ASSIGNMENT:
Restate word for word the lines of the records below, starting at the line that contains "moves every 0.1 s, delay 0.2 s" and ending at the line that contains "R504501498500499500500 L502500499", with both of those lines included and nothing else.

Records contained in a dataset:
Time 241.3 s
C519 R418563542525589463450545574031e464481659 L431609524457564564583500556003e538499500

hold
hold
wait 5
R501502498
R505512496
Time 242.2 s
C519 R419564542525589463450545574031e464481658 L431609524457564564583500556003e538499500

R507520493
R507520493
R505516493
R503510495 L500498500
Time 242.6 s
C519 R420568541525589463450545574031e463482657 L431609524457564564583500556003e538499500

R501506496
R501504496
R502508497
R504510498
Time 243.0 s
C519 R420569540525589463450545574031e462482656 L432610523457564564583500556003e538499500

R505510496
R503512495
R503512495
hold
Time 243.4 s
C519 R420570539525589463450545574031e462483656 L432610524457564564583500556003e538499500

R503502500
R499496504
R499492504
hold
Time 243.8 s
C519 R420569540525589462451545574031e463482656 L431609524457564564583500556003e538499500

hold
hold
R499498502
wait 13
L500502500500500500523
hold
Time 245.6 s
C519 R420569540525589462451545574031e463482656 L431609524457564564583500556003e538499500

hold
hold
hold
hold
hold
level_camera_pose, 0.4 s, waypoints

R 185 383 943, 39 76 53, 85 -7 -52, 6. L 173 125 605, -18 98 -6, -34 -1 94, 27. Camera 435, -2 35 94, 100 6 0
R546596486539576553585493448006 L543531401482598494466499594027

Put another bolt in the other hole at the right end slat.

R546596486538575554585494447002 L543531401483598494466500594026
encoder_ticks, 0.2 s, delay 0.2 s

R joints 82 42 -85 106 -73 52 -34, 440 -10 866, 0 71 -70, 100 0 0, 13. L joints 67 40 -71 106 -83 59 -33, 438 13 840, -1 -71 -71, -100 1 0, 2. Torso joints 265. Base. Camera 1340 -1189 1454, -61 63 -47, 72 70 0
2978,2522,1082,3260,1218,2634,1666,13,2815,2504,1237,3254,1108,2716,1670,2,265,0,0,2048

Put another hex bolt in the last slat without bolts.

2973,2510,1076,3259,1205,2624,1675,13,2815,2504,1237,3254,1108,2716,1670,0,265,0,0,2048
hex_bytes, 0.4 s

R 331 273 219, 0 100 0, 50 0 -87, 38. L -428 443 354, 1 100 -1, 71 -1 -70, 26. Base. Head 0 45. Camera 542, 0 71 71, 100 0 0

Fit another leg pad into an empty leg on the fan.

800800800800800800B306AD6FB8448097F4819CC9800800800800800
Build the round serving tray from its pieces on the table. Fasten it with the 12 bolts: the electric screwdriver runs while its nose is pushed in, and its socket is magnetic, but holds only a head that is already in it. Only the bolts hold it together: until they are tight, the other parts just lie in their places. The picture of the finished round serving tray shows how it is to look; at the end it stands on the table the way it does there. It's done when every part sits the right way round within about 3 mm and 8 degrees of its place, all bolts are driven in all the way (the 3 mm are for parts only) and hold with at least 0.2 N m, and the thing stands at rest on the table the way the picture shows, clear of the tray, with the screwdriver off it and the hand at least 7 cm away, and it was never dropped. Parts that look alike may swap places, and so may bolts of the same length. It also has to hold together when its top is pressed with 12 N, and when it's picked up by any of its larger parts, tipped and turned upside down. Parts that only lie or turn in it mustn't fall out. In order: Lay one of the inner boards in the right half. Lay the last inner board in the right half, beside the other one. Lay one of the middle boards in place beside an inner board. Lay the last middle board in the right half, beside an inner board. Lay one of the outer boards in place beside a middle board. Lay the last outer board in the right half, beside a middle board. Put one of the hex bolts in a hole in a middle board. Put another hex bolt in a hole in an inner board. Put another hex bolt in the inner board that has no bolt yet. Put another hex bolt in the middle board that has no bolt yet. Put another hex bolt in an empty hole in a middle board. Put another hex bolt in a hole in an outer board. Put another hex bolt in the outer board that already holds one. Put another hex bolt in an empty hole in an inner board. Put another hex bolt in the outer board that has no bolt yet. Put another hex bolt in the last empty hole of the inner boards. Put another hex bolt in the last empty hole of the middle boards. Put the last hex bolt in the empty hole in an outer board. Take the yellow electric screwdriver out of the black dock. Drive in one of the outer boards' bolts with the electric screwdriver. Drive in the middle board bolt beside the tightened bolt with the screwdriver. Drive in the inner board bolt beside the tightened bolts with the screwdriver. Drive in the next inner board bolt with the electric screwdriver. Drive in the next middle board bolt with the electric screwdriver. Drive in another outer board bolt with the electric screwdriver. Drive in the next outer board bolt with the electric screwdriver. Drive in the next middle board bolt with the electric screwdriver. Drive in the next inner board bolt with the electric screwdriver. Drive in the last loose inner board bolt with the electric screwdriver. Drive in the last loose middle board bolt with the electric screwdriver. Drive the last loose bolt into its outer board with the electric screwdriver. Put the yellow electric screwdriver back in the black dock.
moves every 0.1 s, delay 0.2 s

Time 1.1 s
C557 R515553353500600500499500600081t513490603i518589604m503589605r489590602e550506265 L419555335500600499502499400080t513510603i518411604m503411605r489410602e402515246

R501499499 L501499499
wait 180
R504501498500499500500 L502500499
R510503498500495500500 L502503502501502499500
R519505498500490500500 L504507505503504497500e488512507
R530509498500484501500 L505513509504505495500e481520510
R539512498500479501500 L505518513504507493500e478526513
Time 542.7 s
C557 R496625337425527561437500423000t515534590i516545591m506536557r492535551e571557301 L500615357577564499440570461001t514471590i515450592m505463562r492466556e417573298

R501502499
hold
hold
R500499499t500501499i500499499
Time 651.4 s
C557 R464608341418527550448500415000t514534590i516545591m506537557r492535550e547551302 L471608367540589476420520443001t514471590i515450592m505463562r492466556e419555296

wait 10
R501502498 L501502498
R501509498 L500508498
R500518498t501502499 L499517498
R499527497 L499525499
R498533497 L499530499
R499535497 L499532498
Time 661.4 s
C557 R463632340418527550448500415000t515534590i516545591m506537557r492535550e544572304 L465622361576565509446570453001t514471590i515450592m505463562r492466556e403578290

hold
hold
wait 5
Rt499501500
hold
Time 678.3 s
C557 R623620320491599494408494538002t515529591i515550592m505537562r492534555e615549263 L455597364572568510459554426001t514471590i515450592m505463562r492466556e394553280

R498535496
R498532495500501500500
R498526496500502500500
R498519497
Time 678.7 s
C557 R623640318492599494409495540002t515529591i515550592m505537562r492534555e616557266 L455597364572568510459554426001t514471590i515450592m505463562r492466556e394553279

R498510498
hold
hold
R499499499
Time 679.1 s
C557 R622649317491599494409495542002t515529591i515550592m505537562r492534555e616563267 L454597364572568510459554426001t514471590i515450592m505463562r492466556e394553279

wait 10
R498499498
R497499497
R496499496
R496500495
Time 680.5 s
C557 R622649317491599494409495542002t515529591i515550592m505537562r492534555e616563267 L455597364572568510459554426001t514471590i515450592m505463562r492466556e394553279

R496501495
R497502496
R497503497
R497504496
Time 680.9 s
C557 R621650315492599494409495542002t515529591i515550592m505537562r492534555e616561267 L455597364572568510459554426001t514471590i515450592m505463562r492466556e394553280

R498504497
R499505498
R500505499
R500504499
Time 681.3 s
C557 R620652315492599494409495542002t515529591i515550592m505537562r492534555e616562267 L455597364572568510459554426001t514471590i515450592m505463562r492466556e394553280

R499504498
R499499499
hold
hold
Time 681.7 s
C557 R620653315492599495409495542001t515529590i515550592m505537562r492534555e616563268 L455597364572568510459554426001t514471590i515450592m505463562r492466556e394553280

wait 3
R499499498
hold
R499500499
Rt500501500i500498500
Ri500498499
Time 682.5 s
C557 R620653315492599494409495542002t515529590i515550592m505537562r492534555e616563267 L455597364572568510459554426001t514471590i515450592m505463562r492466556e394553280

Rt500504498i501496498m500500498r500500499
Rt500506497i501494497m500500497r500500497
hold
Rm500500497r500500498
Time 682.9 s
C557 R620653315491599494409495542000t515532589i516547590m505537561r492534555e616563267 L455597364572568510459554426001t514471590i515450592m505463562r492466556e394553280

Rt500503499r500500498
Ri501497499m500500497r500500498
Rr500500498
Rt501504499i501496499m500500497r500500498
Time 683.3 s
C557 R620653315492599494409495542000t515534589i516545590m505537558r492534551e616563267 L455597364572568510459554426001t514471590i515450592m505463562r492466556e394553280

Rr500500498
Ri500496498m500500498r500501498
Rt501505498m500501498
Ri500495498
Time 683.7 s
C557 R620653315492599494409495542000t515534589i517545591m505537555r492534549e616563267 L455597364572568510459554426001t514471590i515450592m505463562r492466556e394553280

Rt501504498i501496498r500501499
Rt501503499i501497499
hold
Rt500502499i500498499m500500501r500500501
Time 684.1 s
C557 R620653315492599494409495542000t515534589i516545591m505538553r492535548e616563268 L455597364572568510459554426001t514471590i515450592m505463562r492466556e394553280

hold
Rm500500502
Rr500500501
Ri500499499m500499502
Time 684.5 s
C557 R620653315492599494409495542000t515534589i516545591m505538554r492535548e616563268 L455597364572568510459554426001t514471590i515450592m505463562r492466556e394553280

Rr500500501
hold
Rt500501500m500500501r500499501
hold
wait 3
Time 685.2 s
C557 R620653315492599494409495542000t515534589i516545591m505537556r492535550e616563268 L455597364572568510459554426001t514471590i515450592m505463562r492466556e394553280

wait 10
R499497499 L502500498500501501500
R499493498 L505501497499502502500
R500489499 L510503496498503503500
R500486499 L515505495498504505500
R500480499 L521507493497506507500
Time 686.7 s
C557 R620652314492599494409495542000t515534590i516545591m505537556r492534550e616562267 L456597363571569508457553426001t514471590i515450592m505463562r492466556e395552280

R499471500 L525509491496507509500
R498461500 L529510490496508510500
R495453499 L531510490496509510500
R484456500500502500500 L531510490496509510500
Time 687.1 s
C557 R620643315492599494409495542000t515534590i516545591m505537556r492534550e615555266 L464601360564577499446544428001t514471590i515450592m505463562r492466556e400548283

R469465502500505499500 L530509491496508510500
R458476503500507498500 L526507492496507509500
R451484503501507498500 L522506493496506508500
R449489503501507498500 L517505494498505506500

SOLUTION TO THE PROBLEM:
moves every 0.1 s, delay 0.2 s

Time 1.1 s
C557 R515553353500600500499500600081t513490603i518589604m503589605r489590602e550506265 L419555335500600499502499400080t513510603i518411604m503411605r489410602e402515246

R501499499 L501499499
wait 180
R504501498500499500500 L502500499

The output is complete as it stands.